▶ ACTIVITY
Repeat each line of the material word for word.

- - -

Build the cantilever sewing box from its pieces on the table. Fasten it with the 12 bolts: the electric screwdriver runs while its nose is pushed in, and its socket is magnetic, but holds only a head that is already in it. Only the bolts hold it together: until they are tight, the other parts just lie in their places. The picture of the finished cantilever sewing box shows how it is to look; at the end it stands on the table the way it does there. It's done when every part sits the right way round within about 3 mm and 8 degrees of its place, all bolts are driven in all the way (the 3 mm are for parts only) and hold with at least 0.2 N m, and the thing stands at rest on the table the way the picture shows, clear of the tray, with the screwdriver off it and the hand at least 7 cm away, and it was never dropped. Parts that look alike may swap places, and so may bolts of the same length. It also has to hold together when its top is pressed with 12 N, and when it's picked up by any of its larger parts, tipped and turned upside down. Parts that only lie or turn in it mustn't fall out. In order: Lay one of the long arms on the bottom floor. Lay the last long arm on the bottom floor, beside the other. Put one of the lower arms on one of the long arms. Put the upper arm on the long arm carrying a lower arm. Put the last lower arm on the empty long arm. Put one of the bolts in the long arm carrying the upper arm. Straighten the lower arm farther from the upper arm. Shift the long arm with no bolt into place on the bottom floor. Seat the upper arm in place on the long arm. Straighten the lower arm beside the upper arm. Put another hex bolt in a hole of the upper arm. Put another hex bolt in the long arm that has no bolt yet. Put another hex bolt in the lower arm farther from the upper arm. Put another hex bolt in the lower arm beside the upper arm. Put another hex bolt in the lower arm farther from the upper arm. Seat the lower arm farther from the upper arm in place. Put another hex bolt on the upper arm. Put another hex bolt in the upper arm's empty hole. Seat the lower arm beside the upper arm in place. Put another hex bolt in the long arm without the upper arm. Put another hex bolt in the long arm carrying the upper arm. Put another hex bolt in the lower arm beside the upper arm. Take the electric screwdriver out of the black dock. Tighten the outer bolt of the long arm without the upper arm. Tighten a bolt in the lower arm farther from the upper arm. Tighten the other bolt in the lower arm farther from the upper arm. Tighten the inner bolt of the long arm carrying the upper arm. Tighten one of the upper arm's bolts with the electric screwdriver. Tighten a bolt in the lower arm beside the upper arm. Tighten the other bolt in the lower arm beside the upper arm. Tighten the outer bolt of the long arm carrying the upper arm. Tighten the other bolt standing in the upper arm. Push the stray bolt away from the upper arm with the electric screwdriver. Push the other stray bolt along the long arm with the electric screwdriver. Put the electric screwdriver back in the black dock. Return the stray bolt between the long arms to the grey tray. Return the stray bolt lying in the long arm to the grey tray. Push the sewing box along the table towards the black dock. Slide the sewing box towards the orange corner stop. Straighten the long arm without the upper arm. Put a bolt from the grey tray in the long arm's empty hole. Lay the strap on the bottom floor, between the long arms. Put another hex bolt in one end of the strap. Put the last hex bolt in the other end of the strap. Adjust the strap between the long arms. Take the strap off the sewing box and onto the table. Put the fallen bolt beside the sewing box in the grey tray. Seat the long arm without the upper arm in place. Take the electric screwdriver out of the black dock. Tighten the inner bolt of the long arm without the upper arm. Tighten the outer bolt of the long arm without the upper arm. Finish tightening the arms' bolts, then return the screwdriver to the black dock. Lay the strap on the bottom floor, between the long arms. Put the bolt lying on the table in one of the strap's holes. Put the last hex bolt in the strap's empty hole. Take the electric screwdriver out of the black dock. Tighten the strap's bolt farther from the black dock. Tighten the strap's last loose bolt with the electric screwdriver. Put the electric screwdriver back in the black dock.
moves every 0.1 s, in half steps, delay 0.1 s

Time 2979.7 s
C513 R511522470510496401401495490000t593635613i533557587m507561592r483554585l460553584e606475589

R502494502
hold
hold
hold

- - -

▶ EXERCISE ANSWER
Build the cantilever sewing box from its pieces on the table. Fasten it with the 12 bolts: the electric screwdriver runs while its nose is pushed in, and its socket is magnetic, but holds only a head that is already in it. Only the bolts hold it together: until they are tight, the other parts just lie in their places. The picture of the finished cantilever sewing box shows how it is to look; at the end it stands on the table the way it does there. It's done when every part sits the right way round within about 3 mm and 8 degrees of its place, all bolts are driven in all the way (the 3 mm are for parts only) and hold with at least 0.2 N m, and the thing stands at rest on the table the way the picture shows, clear of the tray, with the screwdriver off it and the hand at least 7 cm away, and it was never dropped. Parts that look alike may swap places, and so may bolts of the same length. It also has to hold together when its top is pressed with 12 N, and when it's picked up by any of its larger parts, tipped and turned upside down. Parts that only lie or turn in it mustn't fall out. In order: Lay one of the long arms on the bottom floor. Lay the last long arm on the bottom floor, beside the other. Put one of the lower arms on one of the long arms. Put the upper arm on the long arm carrying a lower arm. Put the last lower arm on the empty long arm. Put one of the bolts in the long arm carrying the upper arm. Straighten the lower arm farther from the upper arm. Shift the long arm with no bolt into place on the bottom floor. Seat the upper arm in place on the long arm. Straighten the lower arm beside the upper arm. Put another hex bolt in a hole of the upper arm. Put another hex bolt in the long arm that has no bolt yet. Put another hex bolt in the lower arm farther from the upper arm. Put another hex bolt in the lower arm beside the upper arm. Put another hex bolt in the lower arm farther from the upper arm. Seat the lower arm farther from the upper arm in place. Put another hex bolt on the upper arm. Put another hex bolt in the upper arm's empty hole. Seat the lower arm beside the upper arm in place. Put another hex bolt in the long arm without the upper arm. Put another hex bolt in the long arm carrying the upper arm. Put another hex bolt in the lower arm beside the upper arm. Take the electric screwdriver out of the black dock. Tighten the outer bolt of the long arm without the upper arm. Tighten a bolt in the lower arm farther from the upper arm. Tighten the other bolt in the lower arm farther from the upper arm. Tighten the inner bolt of the long arm carrying the upper arm. Tighten one of the upper arm's bolts with the electric screwdriver. Tighten a bolt in the lower arm beside the upper arm. Tighten the other bolt in the lower arm beside the upper arm. Tighten the outer bolt of the long arm carrying the upper arm. Tighten the other bolt standing in the upper arm. Push the stray bolt away from the upper arm with the electric screwdriver. Push the other stray bolt along the long arm with the electric screwdriver. Put the electric screwdriver back in the black dock. Return the stray bolt between the long arms to the grey tray. Return the stray bolt lying in the long arm to the grey tray. Push the sewing box along the table towards the black dock. Slide the sewing box towards the orange corner stop. Straighten the long arm without the upper arm. Put a bolt from the grey tray in the long arm's empty hole. Lay the strap on the bottom floor, between the long arms. Put another hex bolt in one end of the strap. Put the last hex bolt in the other end of the strap. Adjust the strap between the long arms. Take the strap off the sewing box and onto the table. Put the fallen bolt beside the sewing box in the grey tray. Seat the long arm without the upper arm in place. Take the electric screwdriver out of the black dock. Tighten the inner bolt of the long arm without the upper arm. Tighten the outer bolt of the long arm without the upper arm. Finish tightening the arms' bolts, then return the screwdriver to the black dock. Lay the strap on the bottom floor, between the long arms. Put the bolt lying on the table in one of the strap's holes. Put the last hex bolt in the strap's empty hole. Take the electric screwdriver out of the black dock. Tighten the strap's bolt farther from the black dock. Tighten the strap's last loose bolt with the electric screwdriver. Put the electric screwdriver back in the black dock.
moves every 0.1 s, in half steps, delay 0.1 s

Time 2979.7 s
C513 R511522470510496401401495490000t593635613i533557587m507561592r483554585l460553584e606475589

R502494502
hold
hold
hold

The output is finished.